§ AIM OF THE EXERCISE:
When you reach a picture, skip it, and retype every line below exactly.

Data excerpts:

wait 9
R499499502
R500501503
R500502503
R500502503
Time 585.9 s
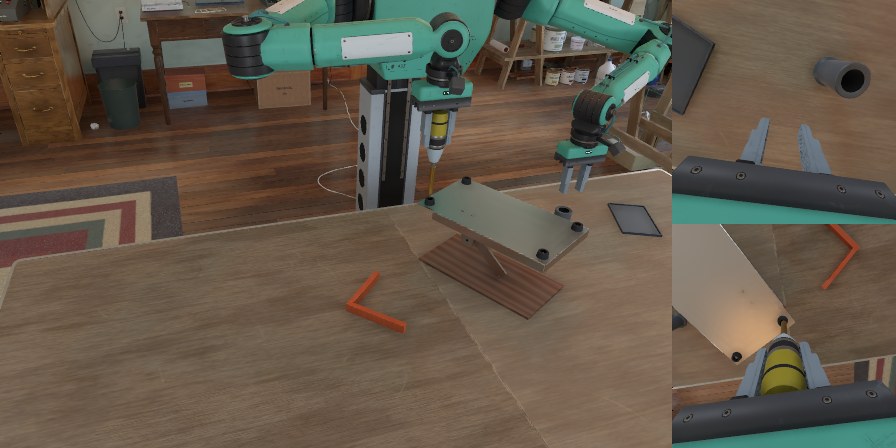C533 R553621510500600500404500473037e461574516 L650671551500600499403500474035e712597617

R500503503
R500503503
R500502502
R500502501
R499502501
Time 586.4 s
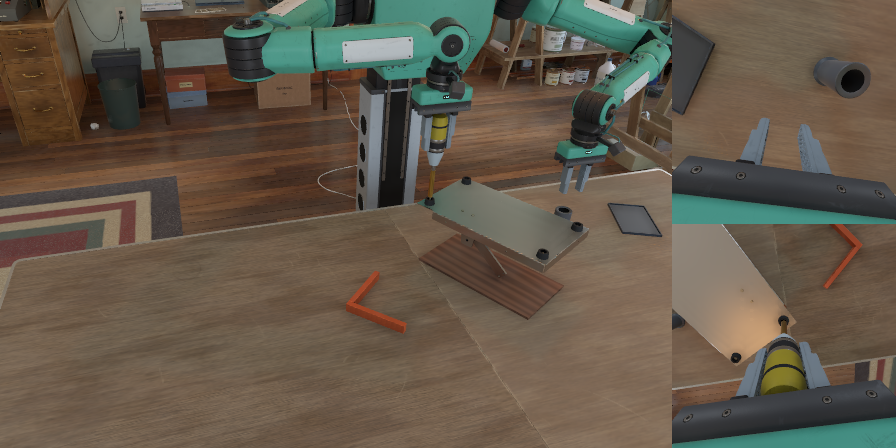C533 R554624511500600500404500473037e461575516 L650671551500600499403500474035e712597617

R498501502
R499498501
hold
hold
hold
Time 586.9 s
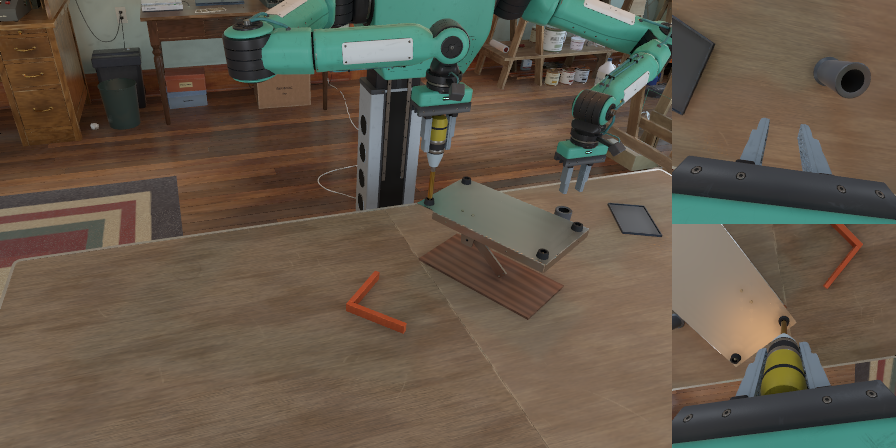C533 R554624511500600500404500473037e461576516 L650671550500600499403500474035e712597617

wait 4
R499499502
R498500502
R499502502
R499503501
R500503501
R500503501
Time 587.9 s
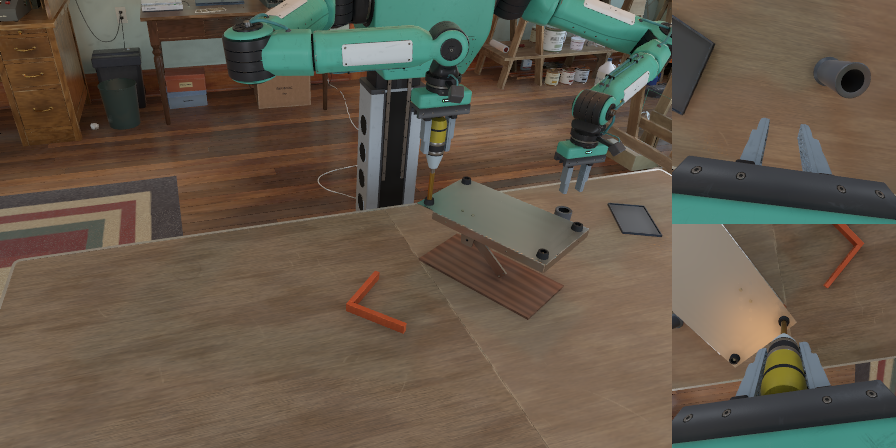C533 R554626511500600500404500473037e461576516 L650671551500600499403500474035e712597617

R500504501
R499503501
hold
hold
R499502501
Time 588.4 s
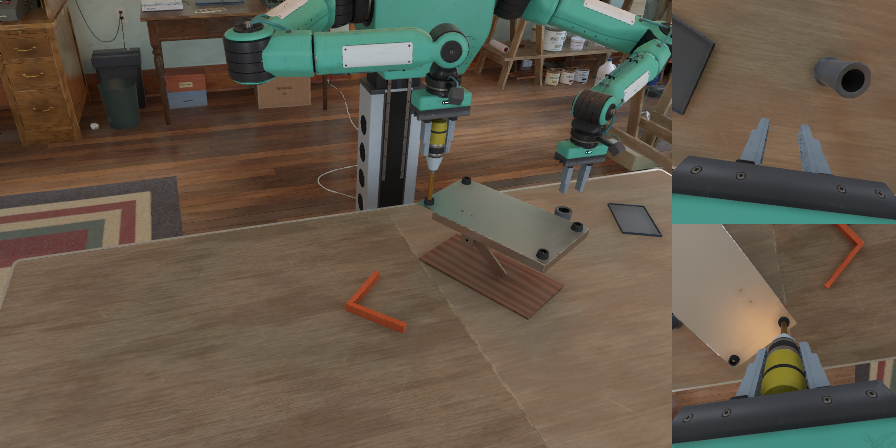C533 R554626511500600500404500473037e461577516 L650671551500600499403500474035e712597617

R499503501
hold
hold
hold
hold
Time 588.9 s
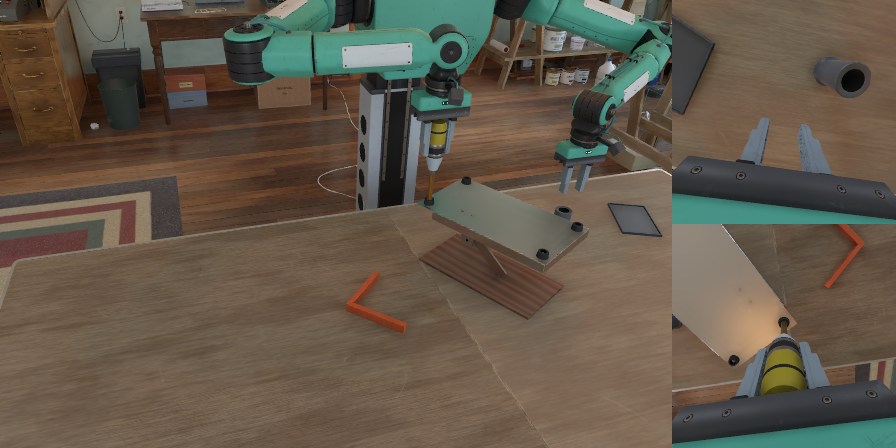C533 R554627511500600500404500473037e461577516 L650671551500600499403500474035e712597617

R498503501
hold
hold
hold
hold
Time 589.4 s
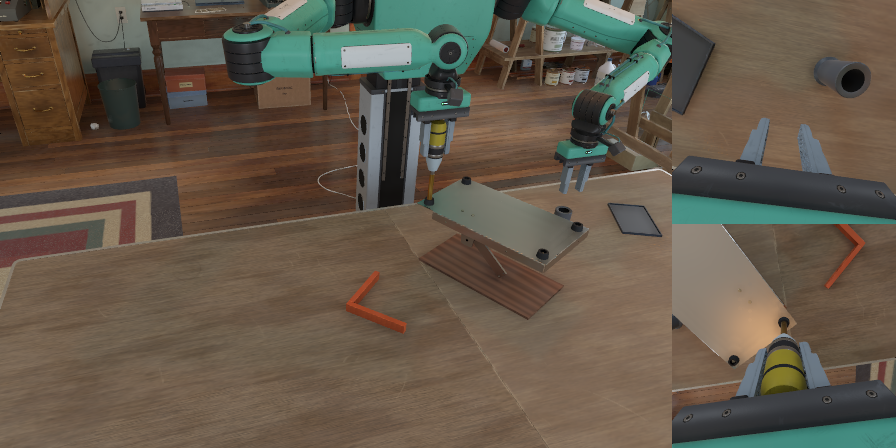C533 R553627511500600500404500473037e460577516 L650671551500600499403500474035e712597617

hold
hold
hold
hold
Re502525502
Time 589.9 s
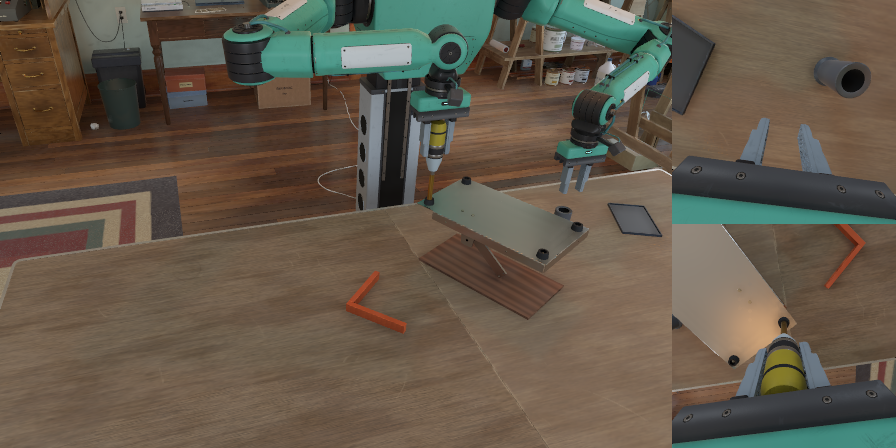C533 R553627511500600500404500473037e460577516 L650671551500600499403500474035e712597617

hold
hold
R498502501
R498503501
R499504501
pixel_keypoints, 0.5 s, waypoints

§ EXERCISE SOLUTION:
wait 9
R499499502
R500501503
R500502503
R500502503
Time 585.9 s
C533 R553621510500600500404500473037e461574516 L650671551500600499403500474035e712597617

R500503503
R500503503
R500502502
R500502501
R499502501
Time 586.4 s
C533 R554624511500600500404500473037e461575516 L650671551500600499403500474035e712597617

R498501502
R499498501
hold
hold
hold
Time 586.9 s
C533 R554624511500600500404500473037e461576516 L650671550500600499403500474035e712597617

wait 4
R499499502
R498500502
R499502502
R499503501
R500503501
R500503501
Time 587.9 s
C533 R554626511500600500404500473037e461576516 L650671551500600499403500474035e712597617

R500504501
R499503501
hold
hold
R499502501
Time 588.4 s
C533 R554626511500600500404500473037e461577516 L650671551500600499403500474035e712597617

R499503501
hold
hold
hold
hold
Time 588.9 s
C533 R554627511500600500404500473037e461577516 L650671551500600499403500474035e712597617

R498503501
hold
hold
hold
hold
Time 589.4 s
C533 R553627511500600500404500473037e460577516 L650671551500600499403500474035e712597617

hold
hold
hold
hold
Re502525502
Time 589.9 s
C533 R553627511500600500404500473037e460577516 L650671551500600499403500474035e712597617

hold
hold
R498502501
R498503501
R499504501
pixel_keypoints, 0.5 s, waypoints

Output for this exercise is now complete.